Depuis elle en fit une instance et une demande plus solemnelle, avec une plus grande ceremonie dans l'Eglise de Mantes en presence des Princes, des Officiers de la Couronne, des Chevaliers des Ordres, et d'une grande multitude de peuple au mois de Janvier de l'an 1594. Elle arriva à Mantes le 12. de Janvier, et huit jours aprés le 20. du méme mois, les preparatifs ayant esté faits dans la nef de cette Eglise là, soit pource qu'il n'y avoit point d'autre lieu assez spacieux, soit pour sanctifier davantage cet acte en la presence de Dieu et de ses Saints: ayant esté advertie que le Roy Henry IV. estoit desja à l'Eglise, lors [147] elle sortit de son Hostel environ deux heures aprés midy, faisant marcher les Suisses de sa garde, ses Gentils-hommes, et ses principaux Officiers vestus en deuil, et soustenue au costé gauche de Monsieur le Prince de Conty, et au costé droit de Monsieur de Chasteauneuf son Chancelier, et aprés le Comte de Fiesque son Chevalier d'honneur, Madame de Nevers, Mademoiselle sa fille (qui depuis a esté Duchesse d'Aiguillon) et Madame de Rohan portoient la queue de son manteau, suivie de plus de quarante Dames menées par divers Seigneurs, serviteurs particuliers du Roy Henry III. tous habillez de deuil.

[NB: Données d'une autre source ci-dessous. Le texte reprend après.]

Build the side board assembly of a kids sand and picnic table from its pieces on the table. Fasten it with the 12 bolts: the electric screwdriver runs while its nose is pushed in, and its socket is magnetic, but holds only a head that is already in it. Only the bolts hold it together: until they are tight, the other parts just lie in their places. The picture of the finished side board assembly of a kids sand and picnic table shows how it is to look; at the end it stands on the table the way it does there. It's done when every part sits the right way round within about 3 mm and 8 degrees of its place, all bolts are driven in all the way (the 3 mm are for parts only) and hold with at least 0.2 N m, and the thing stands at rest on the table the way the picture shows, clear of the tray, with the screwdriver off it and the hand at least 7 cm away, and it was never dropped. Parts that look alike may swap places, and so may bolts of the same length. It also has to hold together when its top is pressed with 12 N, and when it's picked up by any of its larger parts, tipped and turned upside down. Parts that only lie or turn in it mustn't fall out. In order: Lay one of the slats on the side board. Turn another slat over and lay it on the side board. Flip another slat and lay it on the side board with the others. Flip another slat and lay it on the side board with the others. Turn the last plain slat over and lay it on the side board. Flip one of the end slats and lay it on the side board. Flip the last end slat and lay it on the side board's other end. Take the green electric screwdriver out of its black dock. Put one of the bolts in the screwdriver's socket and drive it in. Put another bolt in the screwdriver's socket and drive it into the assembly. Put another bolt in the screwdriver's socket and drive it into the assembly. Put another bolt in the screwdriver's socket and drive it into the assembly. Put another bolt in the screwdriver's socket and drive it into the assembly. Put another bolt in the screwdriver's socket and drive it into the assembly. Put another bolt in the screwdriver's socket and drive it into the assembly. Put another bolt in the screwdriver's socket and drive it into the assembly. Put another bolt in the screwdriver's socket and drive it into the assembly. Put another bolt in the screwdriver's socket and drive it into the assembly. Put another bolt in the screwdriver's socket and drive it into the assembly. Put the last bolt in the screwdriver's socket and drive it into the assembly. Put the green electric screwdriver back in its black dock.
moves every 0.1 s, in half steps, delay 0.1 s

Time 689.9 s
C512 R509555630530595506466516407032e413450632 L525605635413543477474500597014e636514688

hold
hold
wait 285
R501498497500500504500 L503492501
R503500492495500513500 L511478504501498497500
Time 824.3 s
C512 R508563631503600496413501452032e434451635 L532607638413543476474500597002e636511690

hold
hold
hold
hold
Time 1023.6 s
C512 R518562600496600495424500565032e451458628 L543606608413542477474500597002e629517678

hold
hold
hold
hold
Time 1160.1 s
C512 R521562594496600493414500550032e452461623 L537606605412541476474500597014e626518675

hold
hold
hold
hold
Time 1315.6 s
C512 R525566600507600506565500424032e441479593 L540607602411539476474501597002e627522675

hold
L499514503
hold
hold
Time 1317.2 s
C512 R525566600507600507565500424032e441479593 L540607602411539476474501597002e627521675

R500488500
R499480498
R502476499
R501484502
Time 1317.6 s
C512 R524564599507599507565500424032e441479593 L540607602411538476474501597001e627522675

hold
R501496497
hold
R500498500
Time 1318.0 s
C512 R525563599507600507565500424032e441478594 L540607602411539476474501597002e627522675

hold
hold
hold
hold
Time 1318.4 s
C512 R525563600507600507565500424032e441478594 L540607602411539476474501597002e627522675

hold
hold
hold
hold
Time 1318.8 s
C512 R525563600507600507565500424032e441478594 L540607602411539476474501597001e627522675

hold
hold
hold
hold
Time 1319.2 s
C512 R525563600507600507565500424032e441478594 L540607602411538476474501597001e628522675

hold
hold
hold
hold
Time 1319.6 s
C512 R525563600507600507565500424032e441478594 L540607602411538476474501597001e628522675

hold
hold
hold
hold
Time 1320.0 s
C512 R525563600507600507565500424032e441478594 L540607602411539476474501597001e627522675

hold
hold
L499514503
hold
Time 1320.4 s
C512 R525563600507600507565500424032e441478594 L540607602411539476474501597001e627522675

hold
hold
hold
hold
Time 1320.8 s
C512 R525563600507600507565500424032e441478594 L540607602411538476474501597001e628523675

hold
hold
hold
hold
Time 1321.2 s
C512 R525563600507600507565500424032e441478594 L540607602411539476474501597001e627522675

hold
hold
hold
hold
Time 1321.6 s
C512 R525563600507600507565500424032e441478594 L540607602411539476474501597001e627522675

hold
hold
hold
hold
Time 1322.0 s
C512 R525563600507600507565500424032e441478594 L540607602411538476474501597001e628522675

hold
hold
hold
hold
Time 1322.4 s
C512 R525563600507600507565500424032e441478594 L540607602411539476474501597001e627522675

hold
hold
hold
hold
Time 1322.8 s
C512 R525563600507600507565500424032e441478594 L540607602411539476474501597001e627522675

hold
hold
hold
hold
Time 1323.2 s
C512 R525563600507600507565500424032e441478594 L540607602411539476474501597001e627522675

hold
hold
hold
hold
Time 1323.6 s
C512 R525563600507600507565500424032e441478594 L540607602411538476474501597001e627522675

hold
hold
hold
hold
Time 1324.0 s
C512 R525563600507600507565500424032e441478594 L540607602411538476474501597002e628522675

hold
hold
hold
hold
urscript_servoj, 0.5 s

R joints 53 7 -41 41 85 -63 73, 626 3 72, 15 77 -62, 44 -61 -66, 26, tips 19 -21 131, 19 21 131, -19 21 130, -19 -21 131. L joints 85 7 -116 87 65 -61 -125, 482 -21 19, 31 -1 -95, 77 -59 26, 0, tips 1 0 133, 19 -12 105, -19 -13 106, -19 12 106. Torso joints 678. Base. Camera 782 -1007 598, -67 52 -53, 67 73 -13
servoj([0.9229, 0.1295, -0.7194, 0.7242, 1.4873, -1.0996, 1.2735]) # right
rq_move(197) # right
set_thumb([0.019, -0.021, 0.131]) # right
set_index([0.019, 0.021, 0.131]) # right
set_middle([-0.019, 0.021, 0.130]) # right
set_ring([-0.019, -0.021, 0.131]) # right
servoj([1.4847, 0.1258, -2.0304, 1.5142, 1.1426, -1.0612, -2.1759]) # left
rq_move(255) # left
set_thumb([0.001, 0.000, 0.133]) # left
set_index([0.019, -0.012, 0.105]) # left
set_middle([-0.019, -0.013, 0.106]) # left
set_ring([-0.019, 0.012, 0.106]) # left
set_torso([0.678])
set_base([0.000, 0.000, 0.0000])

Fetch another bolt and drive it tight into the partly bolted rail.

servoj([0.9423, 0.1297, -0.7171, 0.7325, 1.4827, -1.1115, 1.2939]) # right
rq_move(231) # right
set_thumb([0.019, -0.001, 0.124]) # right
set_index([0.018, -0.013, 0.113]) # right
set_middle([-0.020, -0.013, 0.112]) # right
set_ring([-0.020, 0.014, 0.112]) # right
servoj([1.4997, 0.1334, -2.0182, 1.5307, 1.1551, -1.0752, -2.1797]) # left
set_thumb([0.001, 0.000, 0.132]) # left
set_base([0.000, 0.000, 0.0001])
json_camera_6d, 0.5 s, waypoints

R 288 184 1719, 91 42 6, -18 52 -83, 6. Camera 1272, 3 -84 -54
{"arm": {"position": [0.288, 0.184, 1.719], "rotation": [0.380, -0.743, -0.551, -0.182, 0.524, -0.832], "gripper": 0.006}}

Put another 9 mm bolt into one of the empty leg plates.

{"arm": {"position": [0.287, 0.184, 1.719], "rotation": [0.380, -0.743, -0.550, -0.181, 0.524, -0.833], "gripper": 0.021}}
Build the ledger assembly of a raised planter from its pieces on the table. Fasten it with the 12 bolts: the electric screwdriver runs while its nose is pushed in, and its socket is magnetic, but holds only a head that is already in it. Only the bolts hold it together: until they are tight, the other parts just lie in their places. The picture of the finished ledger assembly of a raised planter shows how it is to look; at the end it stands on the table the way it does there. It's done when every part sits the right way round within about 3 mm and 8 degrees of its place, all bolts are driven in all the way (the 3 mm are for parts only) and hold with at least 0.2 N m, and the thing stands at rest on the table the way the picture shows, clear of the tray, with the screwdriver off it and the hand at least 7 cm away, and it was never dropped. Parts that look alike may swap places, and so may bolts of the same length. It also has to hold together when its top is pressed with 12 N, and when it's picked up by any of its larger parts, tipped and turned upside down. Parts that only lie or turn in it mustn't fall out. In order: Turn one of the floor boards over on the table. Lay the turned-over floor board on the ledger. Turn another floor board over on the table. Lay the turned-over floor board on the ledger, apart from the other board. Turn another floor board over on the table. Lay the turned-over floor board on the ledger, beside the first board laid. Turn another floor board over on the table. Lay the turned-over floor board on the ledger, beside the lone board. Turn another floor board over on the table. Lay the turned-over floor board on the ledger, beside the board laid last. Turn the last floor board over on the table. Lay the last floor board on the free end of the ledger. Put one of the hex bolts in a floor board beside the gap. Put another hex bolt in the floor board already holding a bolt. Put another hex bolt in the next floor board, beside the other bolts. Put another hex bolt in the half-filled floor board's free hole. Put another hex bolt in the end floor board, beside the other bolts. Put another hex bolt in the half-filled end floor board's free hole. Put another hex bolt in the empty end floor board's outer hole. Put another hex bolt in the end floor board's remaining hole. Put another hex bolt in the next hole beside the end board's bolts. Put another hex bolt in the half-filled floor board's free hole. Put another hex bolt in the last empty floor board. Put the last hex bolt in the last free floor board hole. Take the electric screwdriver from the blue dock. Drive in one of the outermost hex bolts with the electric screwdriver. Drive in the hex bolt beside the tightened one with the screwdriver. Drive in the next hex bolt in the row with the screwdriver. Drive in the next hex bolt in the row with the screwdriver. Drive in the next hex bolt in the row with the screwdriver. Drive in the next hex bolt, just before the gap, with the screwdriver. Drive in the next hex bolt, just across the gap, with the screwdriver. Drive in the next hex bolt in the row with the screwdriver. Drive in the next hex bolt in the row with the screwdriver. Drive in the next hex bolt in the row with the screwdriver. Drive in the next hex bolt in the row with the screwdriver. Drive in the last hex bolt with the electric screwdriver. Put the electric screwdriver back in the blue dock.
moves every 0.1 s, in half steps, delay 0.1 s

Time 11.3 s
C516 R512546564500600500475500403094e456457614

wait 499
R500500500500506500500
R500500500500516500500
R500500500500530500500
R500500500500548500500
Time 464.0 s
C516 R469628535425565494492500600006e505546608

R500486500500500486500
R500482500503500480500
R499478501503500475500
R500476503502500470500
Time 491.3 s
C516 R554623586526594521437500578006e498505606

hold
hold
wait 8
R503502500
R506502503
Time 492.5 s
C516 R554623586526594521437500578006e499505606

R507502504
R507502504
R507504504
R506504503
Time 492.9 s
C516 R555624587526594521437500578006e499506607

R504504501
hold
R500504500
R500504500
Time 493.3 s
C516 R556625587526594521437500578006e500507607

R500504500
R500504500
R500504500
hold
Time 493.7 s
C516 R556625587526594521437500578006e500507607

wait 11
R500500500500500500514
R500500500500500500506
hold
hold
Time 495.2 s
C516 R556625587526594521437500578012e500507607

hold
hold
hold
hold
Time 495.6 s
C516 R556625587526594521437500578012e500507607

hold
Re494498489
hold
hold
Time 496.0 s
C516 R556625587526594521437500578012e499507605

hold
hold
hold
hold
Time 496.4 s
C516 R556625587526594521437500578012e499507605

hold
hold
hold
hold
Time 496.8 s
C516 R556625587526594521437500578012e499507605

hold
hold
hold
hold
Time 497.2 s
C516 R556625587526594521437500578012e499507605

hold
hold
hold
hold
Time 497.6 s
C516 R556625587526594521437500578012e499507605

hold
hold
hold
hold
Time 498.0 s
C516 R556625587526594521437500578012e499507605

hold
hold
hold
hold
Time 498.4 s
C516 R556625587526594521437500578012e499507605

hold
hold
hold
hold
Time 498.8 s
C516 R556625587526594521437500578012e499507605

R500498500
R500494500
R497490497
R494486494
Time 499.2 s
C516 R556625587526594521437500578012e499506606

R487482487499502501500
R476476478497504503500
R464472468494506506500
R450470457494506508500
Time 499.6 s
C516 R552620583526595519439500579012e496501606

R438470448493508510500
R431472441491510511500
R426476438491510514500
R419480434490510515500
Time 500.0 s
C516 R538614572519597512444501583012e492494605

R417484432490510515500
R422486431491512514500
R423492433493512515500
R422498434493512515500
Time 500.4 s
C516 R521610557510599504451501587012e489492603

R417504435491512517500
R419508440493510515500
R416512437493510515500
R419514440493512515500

En cet ordre passant entre deux hayes de Suisses, rangez de deux costez, depuis son Hostel jusques à la porte de l'Eglise de Mantes; si tost que les premiers furent arrivez à cette porte là (qui avoit esté fermée tout le jour pour éviter la confusion du peuple, assemblé pour voir cette ceremonie) elle fut ouverte; lors on vid le Roy Henry le Grand tout au plus haut de la Nef, sous un dais de drap d'or frisé, assis en une chaire couverte de mesme, mise sur un theatre tapissé, élevé de trois degrez, et à costé droit de sa Majesté estoient assis sur divers sieges les Mareschaux de France, les Officiers de la Couronne, les Chevaliers de l'Ordre, et les Seigneurs du Conseil; devant eux, un peu vers le Roy, le Seigneur de Chiverny Chancelier de France en une chaire couverte de velous, et à son costé droit à l'entrée du theatre, et dans les barrieres MM. le Procureur, et les Avocats du Roy en sa Cour de Parlement tout devant sa Majesté; les Secretaires d'Estat à l'entour d'une petite table couverte de velous, et au derriere la chaire du Roy le Capitaine de ses gardes, et plusieurs autres Seigneurs.
Au mesme temps que la Reyne entre dans l'Eglise, ses serviteurs qui estoient devant se separerent des deux costez de la haye que faisoient les Archers de la garde du Roy, jusques au derriere du theatre; de sorte que la Reyne Louyse voyant le Roy Henry IV. elle luy fit une bien basse reverence, et le Roy se leva de sa chaire, mit la main au chapeau, et elle s'approchant tousjours, estant au milieu de la nef fit une autre reverence, et le Roy fit un pas pour s'a-[148]vancer vers la Reyne, qui estant arrivée au pied du theatre fléchit un genouil sur la premiere marche, et lors le Roy s'estant encore avancé luy tendit la main pour ayder à la relever et monter sur le theatre, la conduisant en une chaire preparée pour elle qui estoit couverte de noir, sous un dais de méme parure où elle s'assit, aprés que le Roy se fut mis en sa chaire.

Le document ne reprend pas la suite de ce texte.